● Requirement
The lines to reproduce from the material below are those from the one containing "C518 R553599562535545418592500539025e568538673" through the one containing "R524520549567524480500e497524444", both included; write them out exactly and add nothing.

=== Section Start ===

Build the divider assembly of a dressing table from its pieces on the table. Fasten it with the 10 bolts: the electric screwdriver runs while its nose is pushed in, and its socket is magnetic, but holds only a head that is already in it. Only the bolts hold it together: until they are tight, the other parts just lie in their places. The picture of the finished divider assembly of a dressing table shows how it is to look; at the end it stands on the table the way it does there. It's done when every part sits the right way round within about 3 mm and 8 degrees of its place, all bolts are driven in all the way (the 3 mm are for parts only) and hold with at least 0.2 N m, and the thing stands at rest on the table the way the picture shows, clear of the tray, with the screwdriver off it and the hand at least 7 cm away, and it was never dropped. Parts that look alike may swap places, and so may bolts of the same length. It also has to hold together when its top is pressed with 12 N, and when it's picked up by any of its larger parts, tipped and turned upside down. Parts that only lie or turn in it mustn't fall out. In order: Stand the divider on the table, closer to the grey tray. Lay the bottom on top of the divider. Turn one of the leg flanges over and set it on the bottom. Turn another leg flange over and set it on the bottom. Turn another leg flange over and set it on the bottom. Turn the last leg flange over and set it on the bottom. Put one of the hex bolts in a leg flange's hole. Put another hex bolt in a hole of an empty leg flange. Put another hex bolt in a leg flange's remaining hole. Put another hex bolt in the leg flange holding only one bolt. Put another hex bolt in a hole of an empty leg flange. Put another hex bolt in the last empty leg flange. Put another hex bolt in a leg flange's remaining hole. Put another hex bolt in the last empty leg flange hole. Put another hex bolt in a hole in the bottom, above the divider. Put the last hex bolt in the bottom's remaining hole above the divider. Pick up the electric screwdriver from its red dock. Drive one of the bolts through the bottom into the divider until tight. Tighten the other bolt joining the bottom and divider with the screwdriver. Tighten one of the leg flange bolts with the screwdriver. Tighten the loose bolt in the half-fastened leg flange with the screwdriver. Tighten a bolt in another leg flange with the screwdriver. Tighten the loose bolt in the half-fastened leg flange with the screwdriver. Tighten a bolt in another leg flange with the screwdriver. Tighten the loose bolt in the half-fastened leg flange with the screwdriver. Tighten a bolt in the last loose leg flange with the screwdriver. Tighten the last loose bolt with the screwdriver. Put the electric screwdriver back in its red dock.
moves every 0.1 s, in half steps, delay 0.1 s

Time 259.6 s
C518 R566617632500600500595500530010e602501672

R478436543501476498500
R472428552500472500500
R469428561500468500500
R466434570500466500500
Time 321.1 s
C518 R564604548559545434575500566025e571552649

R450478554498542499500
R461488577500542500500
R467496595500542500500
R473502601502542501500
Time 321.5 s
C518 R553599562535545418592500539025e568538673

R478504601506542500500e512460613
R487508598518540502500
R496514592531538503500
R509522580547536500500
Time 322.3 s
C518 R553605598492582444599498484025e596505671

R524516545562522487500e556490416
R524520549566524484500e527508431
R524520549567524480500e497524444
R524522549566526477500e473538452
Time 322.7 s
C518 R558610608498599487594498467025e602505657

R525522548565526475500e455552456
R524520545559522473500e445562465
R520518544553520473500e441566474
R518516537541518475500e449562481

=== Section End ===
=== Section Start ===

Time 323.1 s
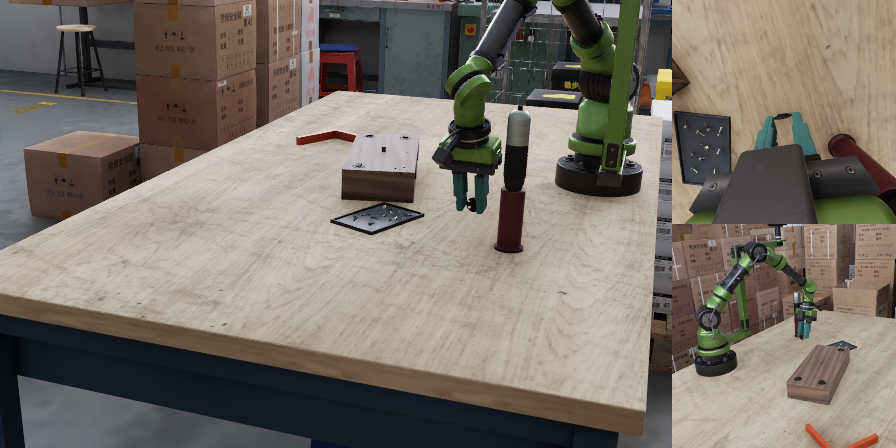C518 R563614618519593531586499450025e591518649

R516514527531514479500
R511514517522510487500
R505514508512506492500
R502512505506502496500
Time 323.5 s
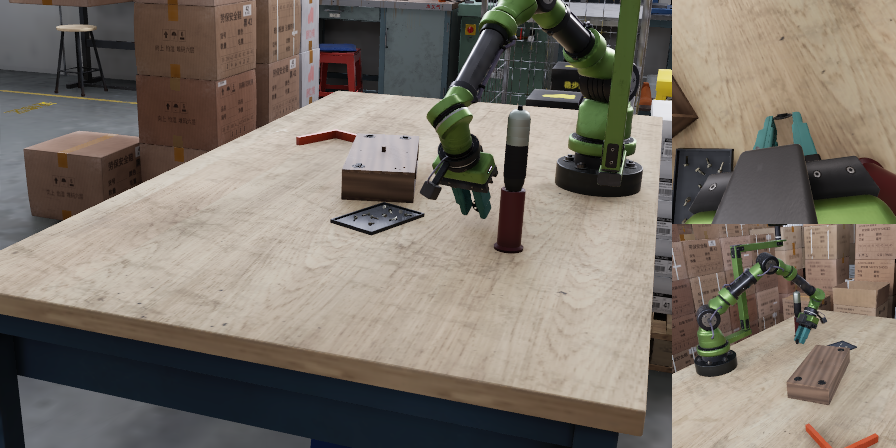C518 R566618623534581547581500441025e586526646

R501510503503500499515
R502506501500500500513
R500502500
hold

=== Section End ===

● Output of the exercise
C518 R553599562535545418592500539025e568538673

R478504601506542500500e512460613
R487508598518540502500
R496514592531538503500
R509522580547536500500
Time 322.3 s
C518 R553605598492582444599498484025e596505671

R524516545562522487500e556490416
R524520549566524484500e527508431
R524520549567524480500e497524444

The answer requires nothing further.